Impute Demo¶
This notebook demonstrates how to use the SimpleSmartImputer
module from MissMecha for basic missing value imputation.
We will:
Create a small dataset with both numerical and categorical features
Apply automatic imputation strategies
Inspect the imputed results
[1]:
# --- Import Required Libraries ---
import pandas as pd
import numpy as np
# --- Set random seed for reproducibility ---
np.random.seed(42)
[2]:
# --- Create a Synthetic Dataset ---
data = {
'age': [25, np.nan, 30, 22, np.nan, 28, 35, 40, np.nan, 32],
'income': [50000, 60000, np.nan, 52000, 58000, np.nan, 61000, 59000, 57000, np.nan],
'gender': ['M', 'F', 'M', np.nan, 'F', 'F', 'M', 'F', np.nan, 'F']
}
df = pd.DataFrame(data)
print("Original dataset with missing values:")
df.head()
Original dataset with missing values:
[2]:
age | income | gender | |
---|---|---|---|
0 | 25.0 | 50000.0 | M |
1 | NaN | 60000.0 | F |
2 | 30.0 | NaN | M |
3 | 22.0 | 52000.0 | NaN |
4 | NaN | 58000.0 | F |
[5]:
# --- Apply SimpleSmartImputer ---
from missmecha.impute import SimpleSmartImputer
# Instantiate the imputer
imp = SimpleSmartImputer(cat_cols=['gender'])

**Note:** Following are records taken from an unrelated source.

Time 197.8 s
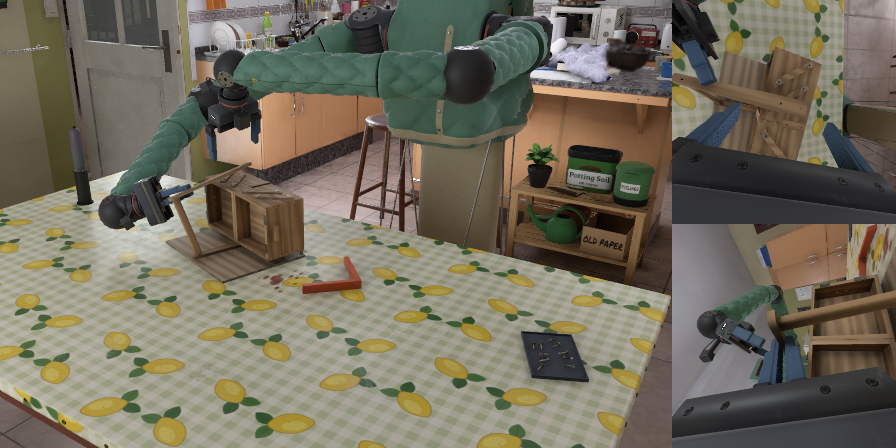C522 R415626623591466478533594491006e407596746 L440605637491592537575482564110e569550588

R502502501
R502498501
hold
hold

# Fit and transform the data
df_imputed = imp.fit_transform(df)
print("Imputed dataset:")
df_imputed.head()
[SimpleSmartImputer] Column 'age' treated as numerical. Fill value = 30.285714285714285
[SimpleSmartImputer] Column 'income' treated as numerical. Fill value = 56714.28571428572
[SimpleSmartImputer] Column 'gender' treated as categorical. Fill value = F
Imputed dataset:
[5]:
age | income | gender | |
---|---|---|---|
0 | 25.000000 | 50000.000000 | M |
1 | 30.285714 | 60000.000000 | F |
2 | 30.000000 | 56714.285714 | M |
3 | 22.000000 | 52000.000000 | F |
4 | 30.285714 | 58000.000000 | F |
Note¶
Numerical columns (e.g.,
age
,income
) are imputed using the mean.Categorical columns (e.g.,
gender
) are imputed using the mode.No manual column type specification is required; MissMecha detects types automatically.
For more advanced control, users can manually specify column types or customize imputation behavior.
Key Takeaways¶
Automatically imputes numerical columns with mean and categorical columns with mode.
Supports scikit-learn style API (
fit
,transform
,fit_transform
).Allows manual specification of categorical columns if needed.
Provides a quick and lightweight baseline for missing data imputation.